If you would like to to use the models directly via a LLM Proxy below is also a working example for OpenAI models using the OpenAI SDK. This is ultimately the solution I was looking for, but due to the limited model support I am resorting to proxies in functions v1 for any models not supported by proxies. Please note that I have only been able to get this to work with some of the GPT4 series models. I can not find documentation on what models are supported behind these proxies. One other note is this requires personal access tokens as the OSDK does not support auth for LLM proxies.

import {
  SupportedFoundryClients,
  type OpenAIService,
} from '@codestrap/developer-foundations-types';
import OpenAI from 'openai';
import { foundryClientFactory } from '../factory/foundryClientFactory';
import type { ChatCompletionCreateParamsStreaming } from 'openai/resources/chat';
import type { RequestOptions } from 'openai/core';
import type { ResponseCreateParamsStreaming } from 'openai/resources/responses/responses';

// ADd tpe definitions for the OpenAI response here, or in a separate file and import them in, to ensure type safety when working with the API response data.
export function makeOpenAIService(): OpenAIService {
  const { getToken, url, ontologyRid } = foundryClientFactory(
    process.env.FOUNDRY_CLIENT_TYPE || SupportedFoundryClients.PRIVATE,
    undefined,
  );

  return {
    // TODO code out all methods using OSDK API calls
    completions: async (
      body: ChatCompletionCreateParamsStreaming,
      options?: RequestOptions,
    ) => {
      const token = await getToken();
      const client = new OpenAI({
        baseURL: `${url}/api/v2/llm/proxy/openai/v1`,
        apiKey: process.env.FOUNDRY_TOKEN,
      });

      const stream = await client.chat.completions.create(body, options);

      let text = '';
      for await (const chatCompletionChunk of stream) {
        text += chatCompletionChunk.choices[0]?.delta?.content || '';
      }
      return text;
    },
    responses: async (
      body: ResponseCreateParamsStreaming,
      options?: RequestOptions,
    ) => {
      const token = await getToken();
      const client = new OpenAI({
        baseURL: `${url}/api/v2/llm/proxy/openai/v1`,
        apiKey: process.env.FOUNDRY_TOKEN,
      });

      // Responses API streaming emits semantic events (delta, completed, error, etc.)
      const stream = await client.responses.create(
        { ...body, stream: true },
        options,
      );

      let text = '';

      for await (const event of stream) {
        if (event.type === 'error') {
          throw new Error(`OpenAI API error: ${event.code} - ${event.message}`);
        }

        if (event.type === 'response.output_text.delta') {
          text += event.delta ?? '';
        }
      }

      return text;
    },
  };
}

Notes for posterity Regarding the diiference between Foundry proxy and OpenAI’s API related to JSON scehma:
OpenAI direct (Responses API): you pass the schema as a real JSON object in the request. Nothing is stringified. You send name and schema as separate fields (and you can also set strict: true). Example shape:
text.format = { type: 'json_schema', name: 'EditPlan', schema: <object>, strict: true }.

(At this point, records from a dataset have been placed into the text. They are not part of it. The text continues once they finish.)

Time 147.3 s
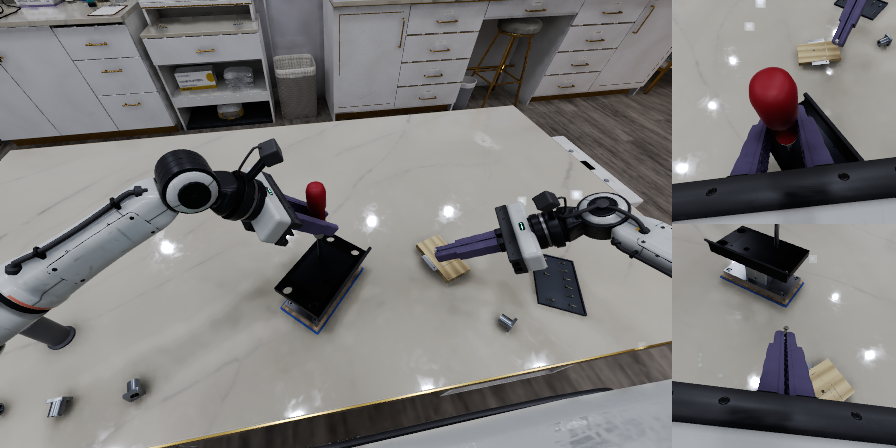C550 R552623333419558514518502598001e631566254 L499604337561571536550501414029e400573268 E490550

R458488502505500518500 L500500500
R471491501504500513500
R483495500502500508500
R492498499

Foundry proxy SDK: you don’t pass the schema object directly. You pass a string field (responseFormat.jsonSchema) that must itself be a JSON string encoding an envelope:
{"name":"EditPlan","schema":{ ...actual JSON Schema... }}.
If you put schema keywords like required at the wrong level (i.e., not under schema), the backend complains (that’s the response_format.json_schema.required error you hit).

Key gotcha you already ran into: inside that envelope, your actual JSON Schema must live under the schema key. $schema belongs inside the schema object (schema.$schema), not as a sibling of name.

My guess is this is done due to the fact that Foundry requires Java bindings which are not going to handle the variable shape of JSON schemas. So they just treat it as a blob.